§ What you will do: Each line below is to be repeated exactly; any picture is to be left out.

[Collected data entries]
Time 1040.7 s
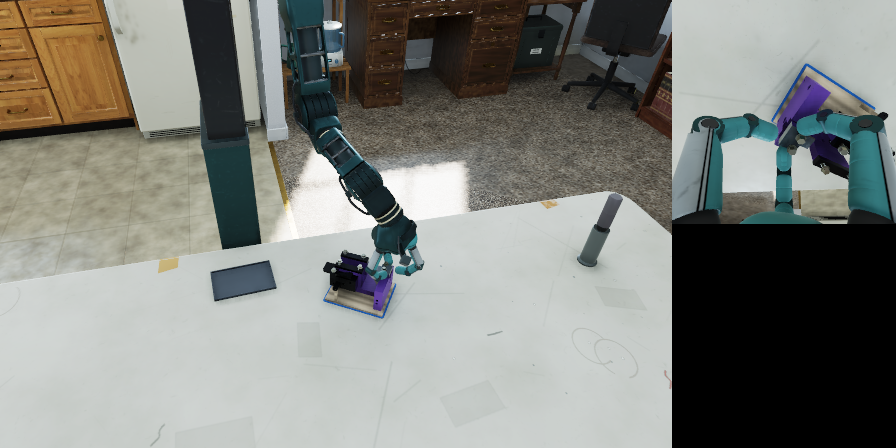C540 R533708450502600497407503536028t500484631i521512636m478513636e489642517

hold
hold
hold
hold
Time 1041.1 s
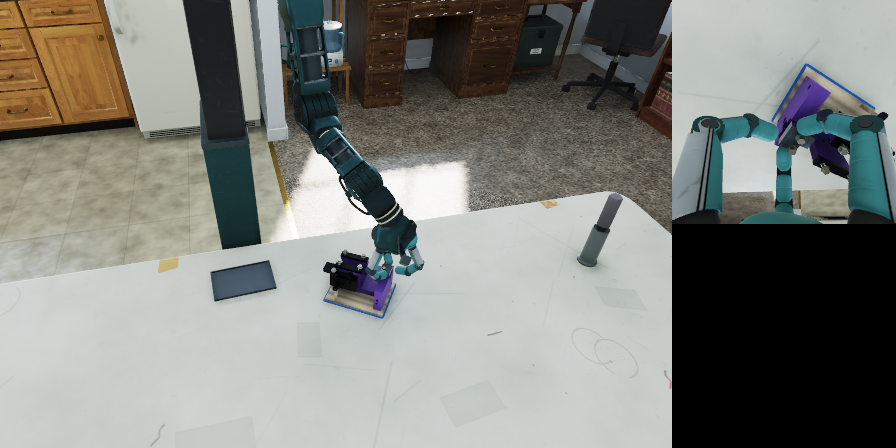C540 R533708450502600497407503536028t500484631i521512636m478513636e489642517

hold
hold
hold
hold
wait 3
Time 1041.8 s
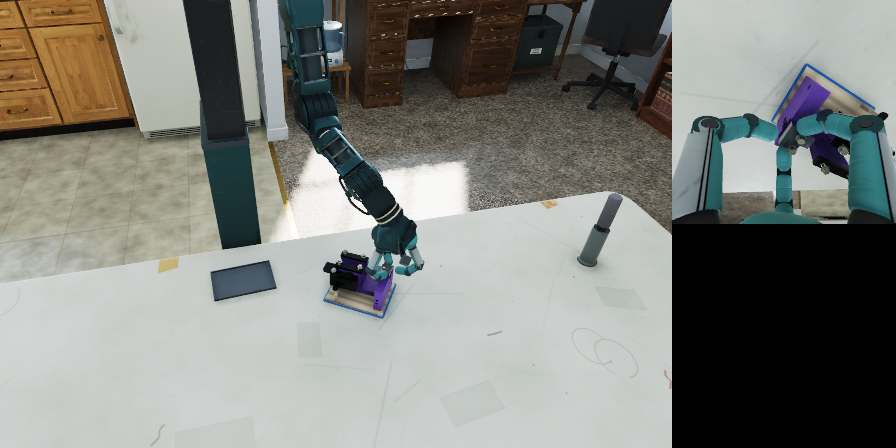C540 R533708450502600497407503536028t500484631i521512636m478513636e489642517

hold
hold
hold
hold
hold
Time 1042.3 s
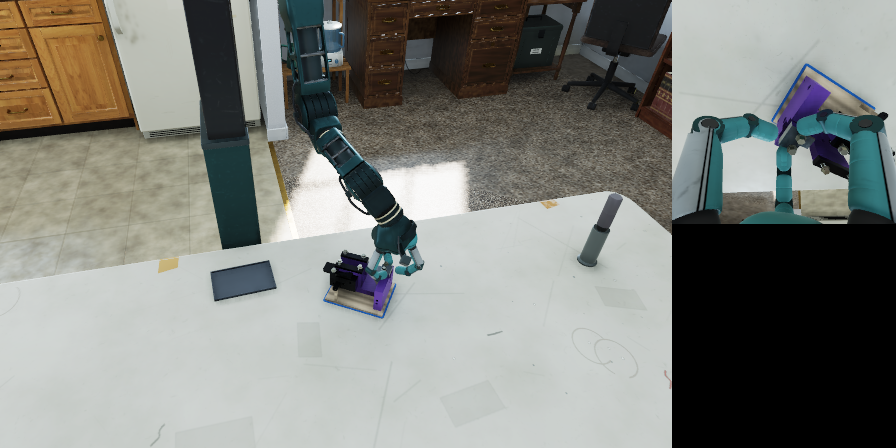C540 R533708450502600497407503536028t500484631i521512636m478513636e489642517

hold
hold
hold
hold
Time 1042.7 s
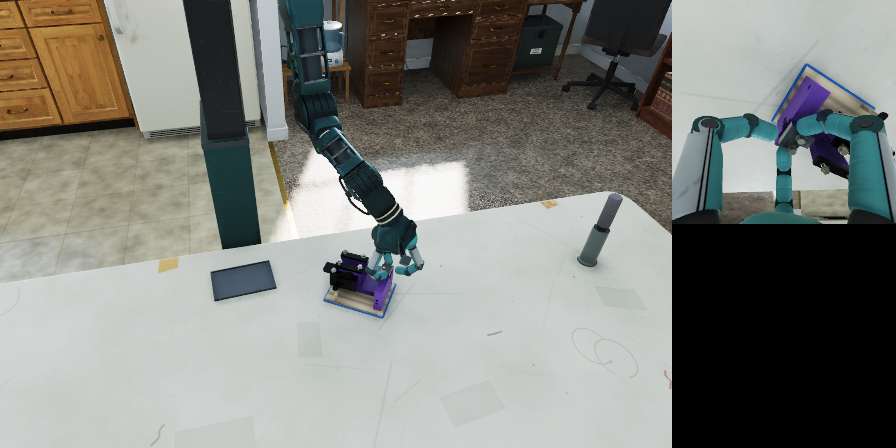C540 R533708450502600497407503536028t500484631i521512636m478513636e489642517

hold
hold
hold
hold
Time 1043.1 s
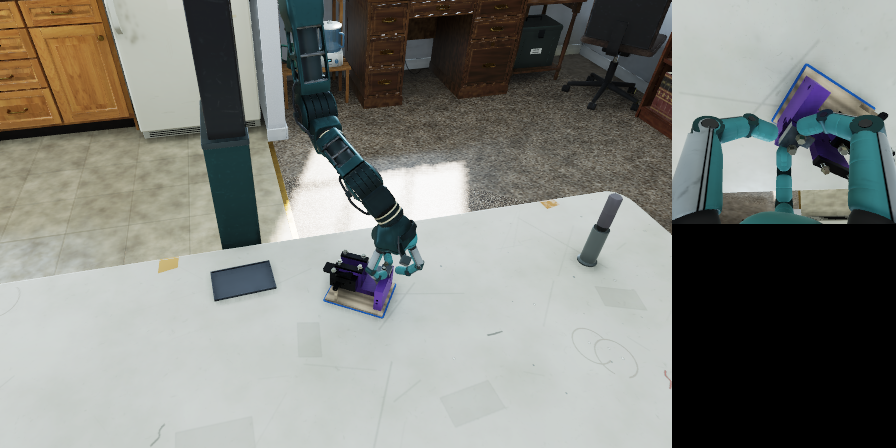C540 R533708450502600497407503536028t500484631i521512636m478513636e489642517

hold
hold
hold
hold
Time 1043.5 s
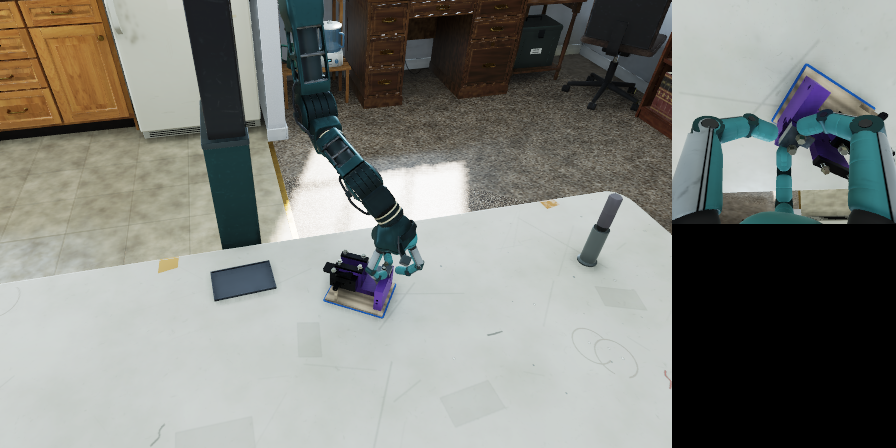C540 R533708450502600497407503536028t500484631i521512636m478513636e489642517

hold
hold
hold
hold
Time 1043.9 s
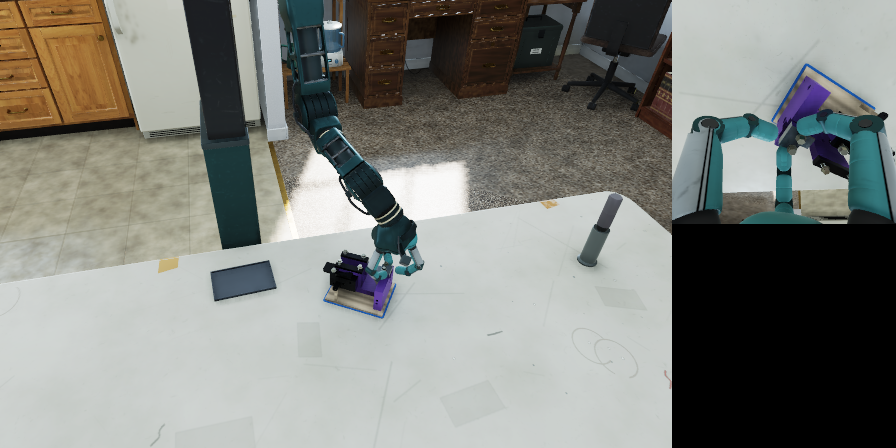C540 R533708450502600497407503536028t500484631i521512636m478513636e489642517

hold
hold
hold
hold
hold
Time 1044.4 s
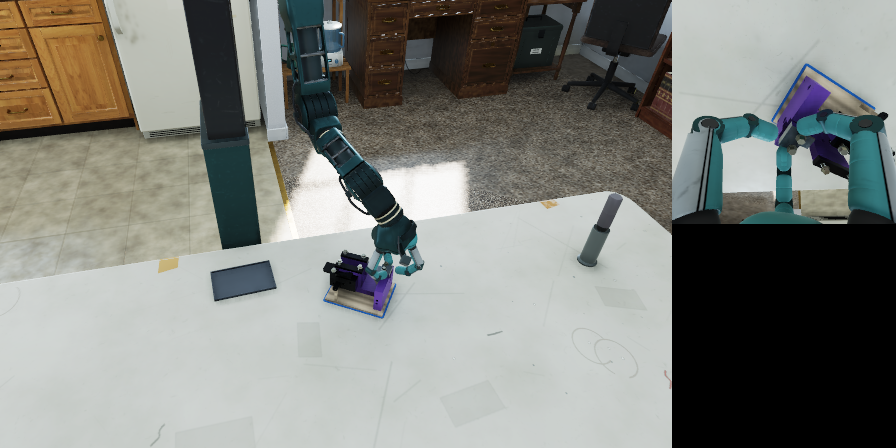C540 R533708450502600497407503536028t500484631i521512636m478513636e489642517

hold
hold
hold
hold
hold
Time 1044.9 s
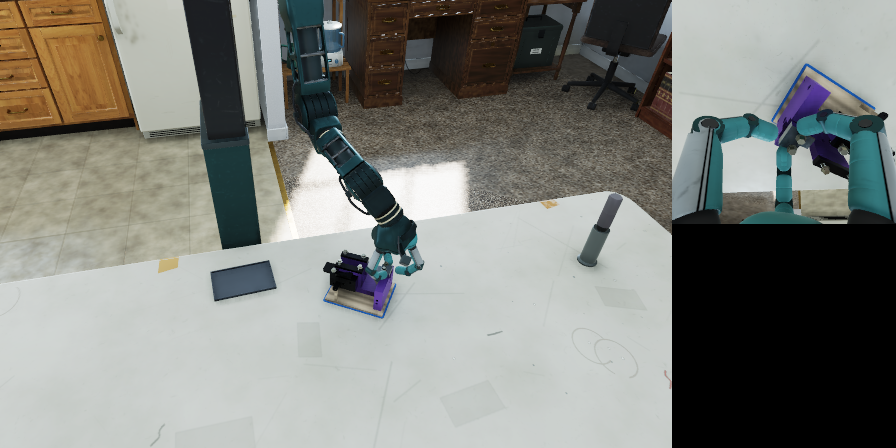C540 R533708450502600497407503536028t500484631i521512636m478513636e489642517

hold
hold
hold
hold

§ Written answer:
Time 1040.7 s
C540 R533708450502600497407503536028t500484631i521512636m478513636e489642517

hold
hold
hold
hold
Time 1041.1 s
C540 R533708450502600497407503536028t500484631i521512636m478513636e489642517

hold
hold
hold
hold
wait 3
Time 1041.8 s
C540 R533708450502600497407503536028t500484631i521512636m478513636e489642517

hold
hold
hold
hold
hold
Time 1042.3 s
C540 R533708450502600497407503536028t500484631i521512636m478513636e489642517

hold
hold
hold
hold
Time 1042.7 s
C540 R533708450502600497407503536028t500484631i521512636m478513636e489642517

hold
hold
hold
hold
Time 1043.1 s
C540 R533708450502600497407503536028t500484631i521512636m478513636e489642517

hold
hold
hold
hold
Time 1043.5 s
C540 R533708450502600497407503536028t500484631i521512636m478513636e489642517

hold
hold
hold
hold
Time 1043.9 s
C540 R533708450502600497407503536028t500484631i521512636m478513636e489642517

hold
hold
hold
hold
hold
Time 1044.4 s
C540 R533708450502600497407503536028t500484631i521512636m478513636e489642517

hold
hold
hold
hold
hold
Time 1044.9 s
C540 R533708450502600497407503536028t500484631i521512636m478513636e489642517

hold
hold
hold
hold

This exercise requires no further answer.